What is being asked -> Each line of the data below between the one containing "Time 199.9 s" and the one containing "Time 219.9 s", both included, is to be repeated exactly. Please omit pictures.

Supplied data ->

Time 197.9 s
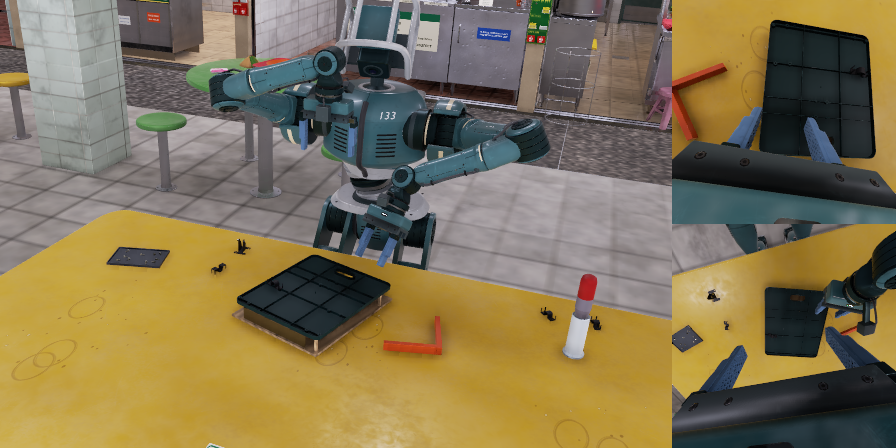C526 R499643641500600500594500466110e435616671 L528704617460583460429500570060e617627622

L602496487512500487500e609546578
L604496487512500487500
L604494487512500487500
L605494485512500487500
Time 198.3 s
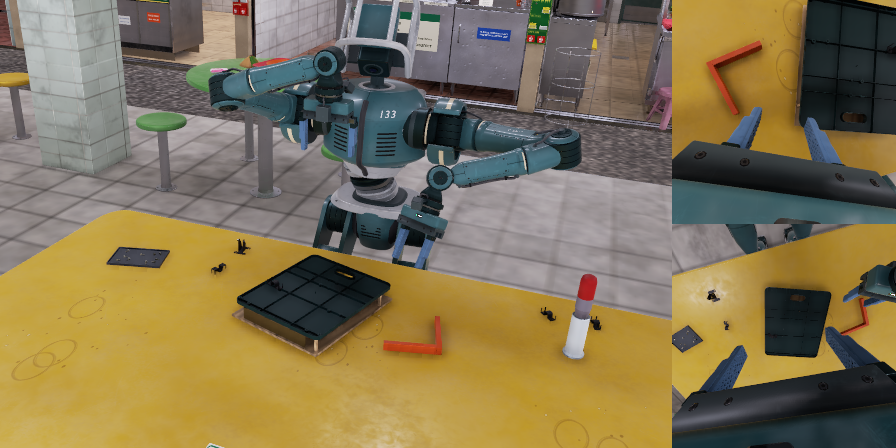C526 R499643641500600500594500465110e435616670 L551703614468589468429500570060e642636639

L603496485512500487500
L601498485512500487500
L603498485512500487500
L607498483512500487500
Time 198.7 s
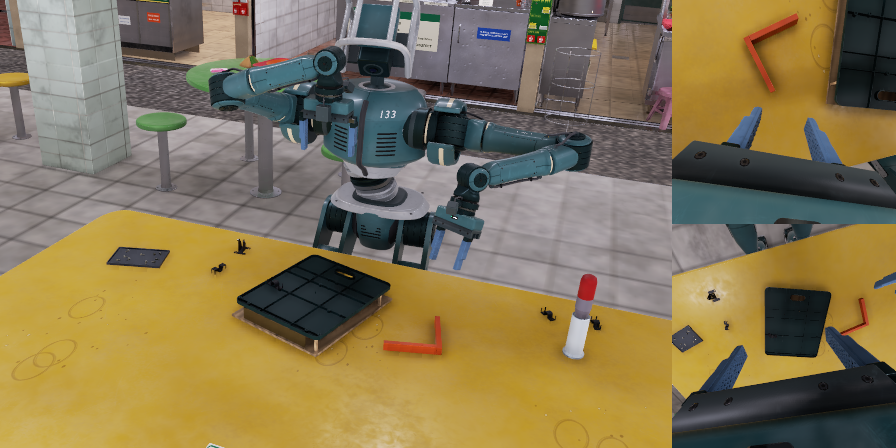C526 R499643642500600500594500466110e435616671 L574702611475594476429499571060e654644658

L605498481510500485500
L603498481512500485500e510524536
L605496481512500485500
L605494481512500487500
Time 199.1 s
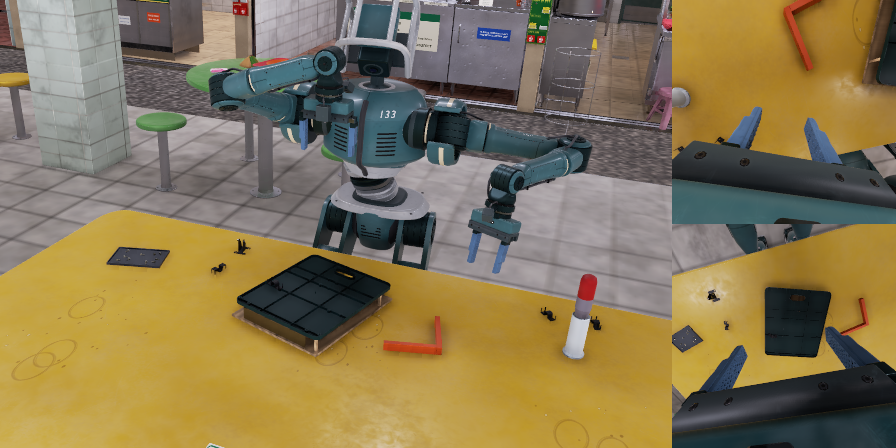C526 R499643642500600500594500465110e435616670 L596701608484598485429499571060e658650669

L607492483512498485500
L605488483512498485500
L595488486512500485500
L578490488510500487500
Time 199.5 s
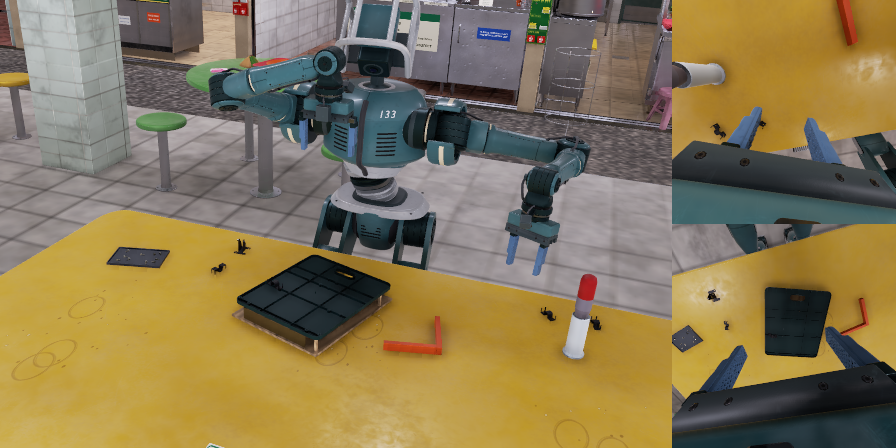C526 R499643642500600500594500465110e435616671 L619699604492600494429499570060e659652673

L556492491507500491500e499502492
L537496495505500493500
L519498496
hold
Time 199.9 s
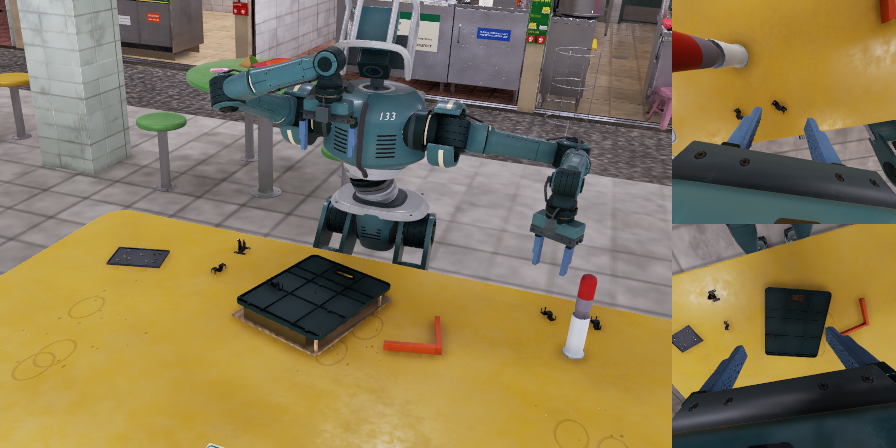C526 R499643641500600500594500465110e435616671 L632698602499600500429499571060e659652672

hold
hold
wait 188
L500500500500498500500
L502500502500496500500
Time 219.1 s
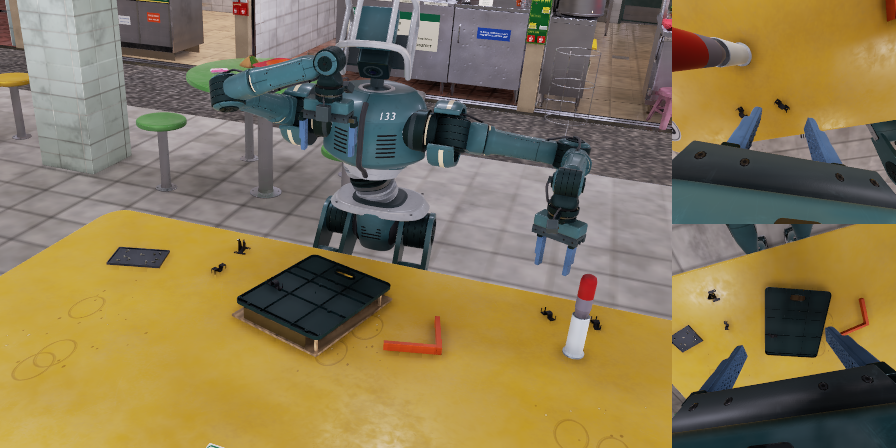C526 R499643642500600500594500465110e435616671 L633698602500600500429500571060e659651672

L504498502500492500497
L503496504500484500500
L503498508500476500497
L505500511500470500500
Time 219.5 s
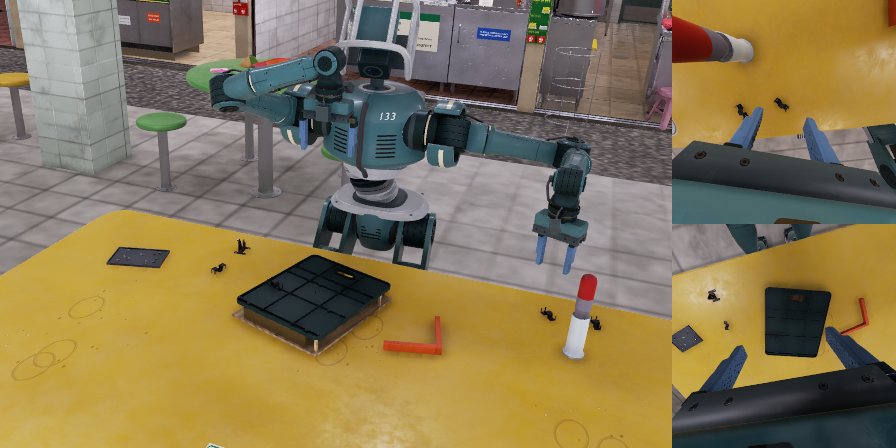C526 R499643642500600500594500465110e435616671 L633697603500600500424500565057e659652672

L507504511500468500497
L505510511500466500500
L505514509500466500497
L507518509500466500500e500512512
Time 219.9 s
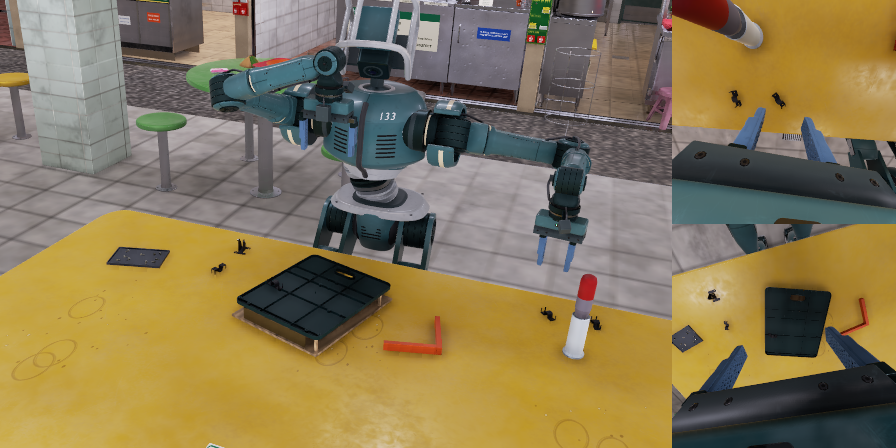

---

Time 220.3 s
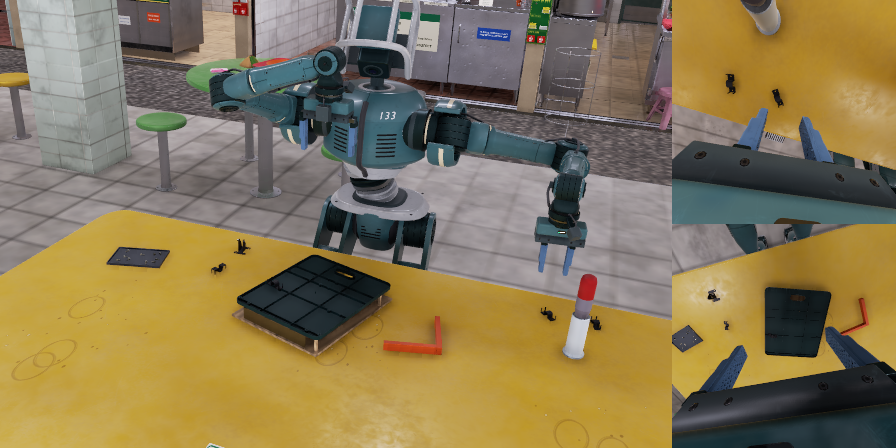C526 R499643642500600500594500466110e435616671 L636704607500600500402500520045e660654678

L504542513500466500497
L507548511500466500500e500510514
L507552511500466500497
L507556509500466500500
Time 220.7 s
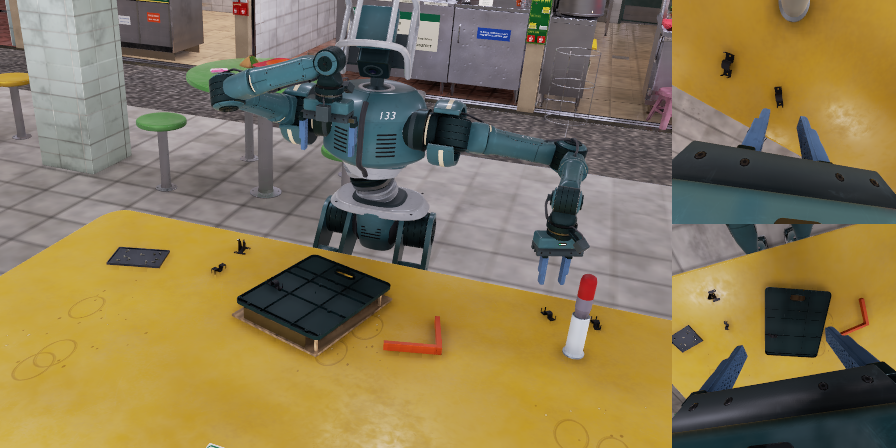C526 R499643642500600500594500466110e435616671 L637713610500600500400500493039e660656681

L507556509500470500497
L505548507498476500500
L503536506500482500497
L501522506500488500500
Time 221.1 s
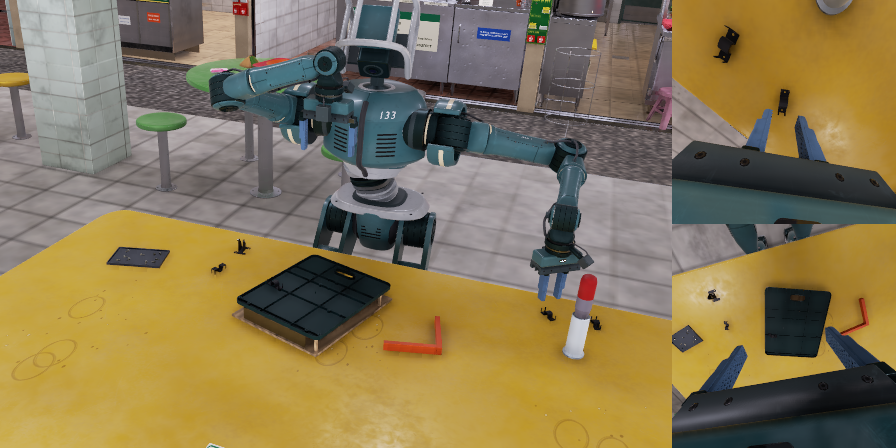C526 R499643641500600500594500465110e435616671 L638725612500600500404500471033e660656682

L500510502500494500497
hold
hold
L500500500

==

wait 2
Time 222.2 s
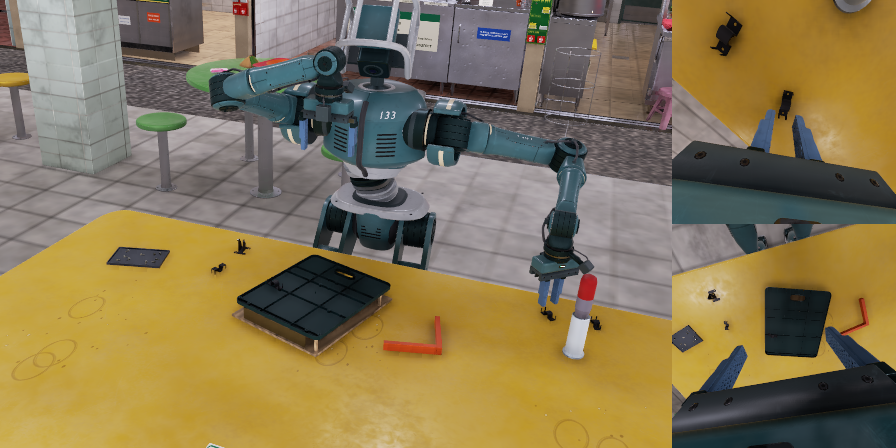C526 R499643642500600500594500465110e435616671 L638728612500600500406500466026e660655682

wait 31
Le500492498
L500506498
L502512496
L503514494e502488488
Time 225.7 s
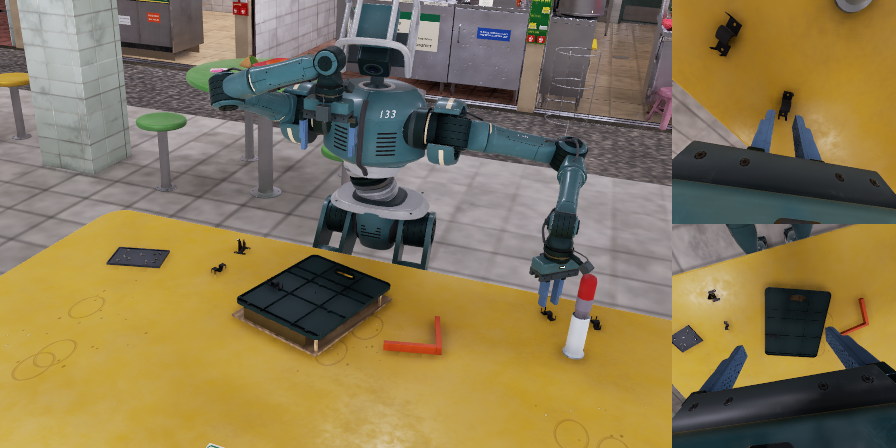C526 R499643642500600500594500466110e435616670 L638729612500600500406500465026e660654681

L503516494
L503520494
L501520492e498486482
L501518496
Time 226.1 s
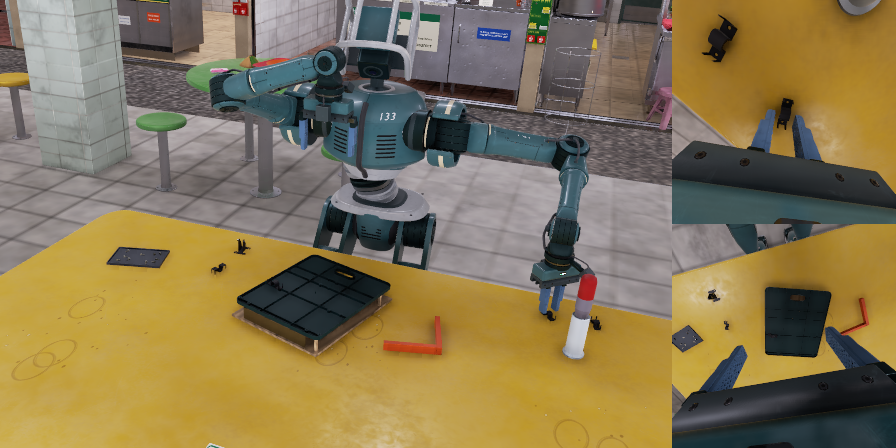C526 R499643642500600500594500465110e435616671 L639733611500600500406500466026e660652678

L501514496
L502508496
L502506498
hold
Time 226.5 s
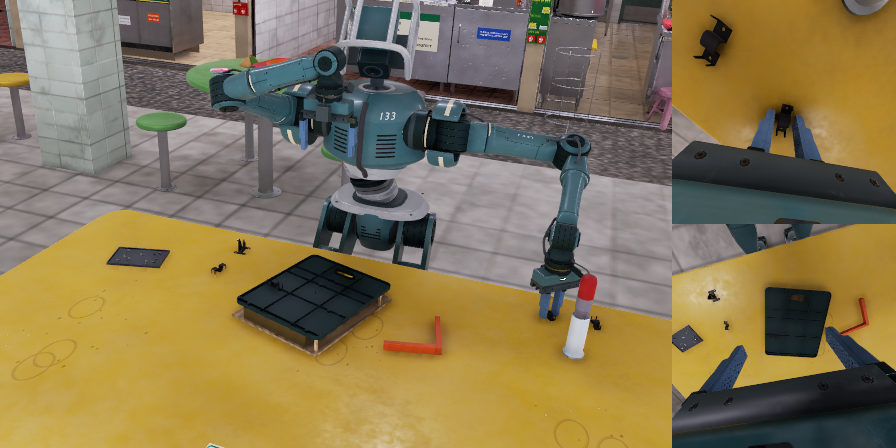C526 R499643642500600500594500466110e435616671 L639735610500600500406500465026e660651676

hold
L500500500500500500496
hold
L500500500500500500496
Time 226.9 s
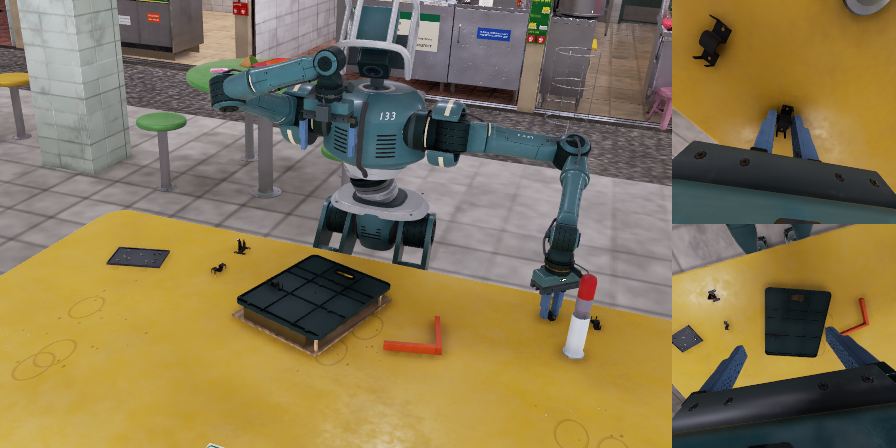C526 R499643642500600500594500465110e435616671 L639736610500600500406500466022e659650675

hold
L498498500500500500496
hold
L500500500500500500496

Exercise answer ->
Time 199.9 s
C526 R499643641500600500594500465110e435616671 L632698602499600500429499571060e659652672

hold
hold
wait 188
L500500500500498500500
L502500502500496500500
Time 219.1 s
C526 R499643642500600500594500465110e435616671 L633698602500600500429500571060e659651672

L504498502500492500497
L503496504500484500500
L503498508500476500497
L505500511500470500500
Time 219.5 s
C526 R499643642500600500594500465110e435616671 L633697603500600500424500565057e659652672

L507504511500468500497
L505510511500466500500
L505514509500466500497
L507518509500466500500e500512512
Time 219.9 s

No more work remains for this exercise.